I took advantage of the extra low tide yesterday, by wading out to a coral ledge in the water. 
It was the kind of water hunting situation where you need a snorkel and mask to help you retrieve targets. 
Bobbing and fanning for targets in cracks and holes in the ledge, instead of using a long handled scoop. 
I found two silver rings, three silver dimes and an 18K gold wedding band using my Minelab Excalibur II. 

If you can get far enough out to search offshore ledges, they can be productive areas as they are only accessible to metal detect during extra low tides. 
I took a flat head screwdriver and a pair of needle nose pliers to help me recover coins and jewelry stuck in the cracks and holes along the ledge.
Because of the location of yesterdays ledge, all of my afternoon finds were probably lost by swimmers out in the normally deep water.  
Many water hunters do not have the patience to search ledges, but as you can see by the photo sometimes it pays to leave your scoop behind and try a different style of water hunting.

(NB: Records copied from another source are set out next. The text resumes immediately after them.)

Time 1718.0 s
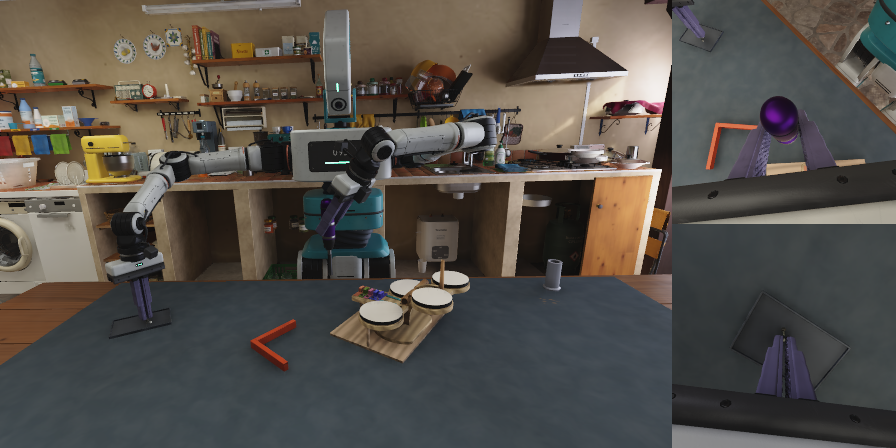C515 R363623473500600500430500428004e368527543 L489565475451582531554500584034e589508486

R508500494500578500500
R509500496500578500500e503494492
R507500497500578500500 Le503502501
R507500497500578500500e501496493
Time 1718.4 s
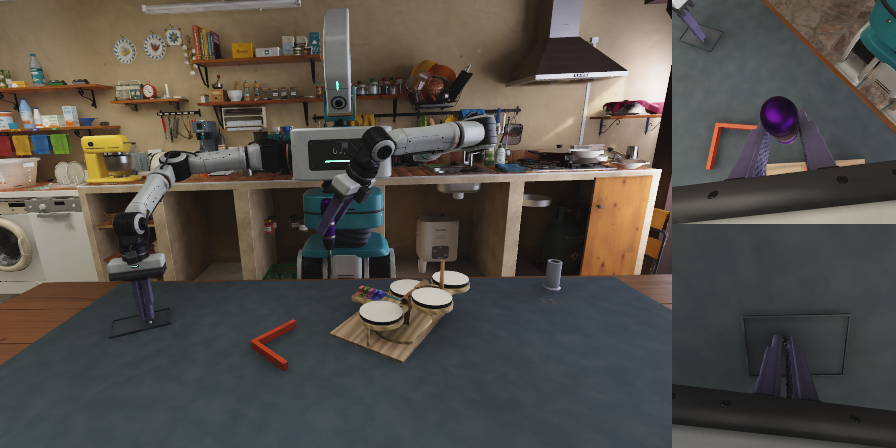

Anytime you can do something a little different from other water hunters in your area, you stand a chance of finding something good. 
Local knowledge of your beaches and any unusual coral or rock formations inside the water  will certainly help.
Using a metal detector with a small search coil is also important when spending time bobbing and fanning targets. 
The small search coil becomes your pin pointer in this type of underwater metal detecting situation. 
The more targets you can successfully recover the better, off shore ledge hunting is only possible during the low tide unless you scuba dive.
Ledge hunting is just another example of metal detecting outside the box.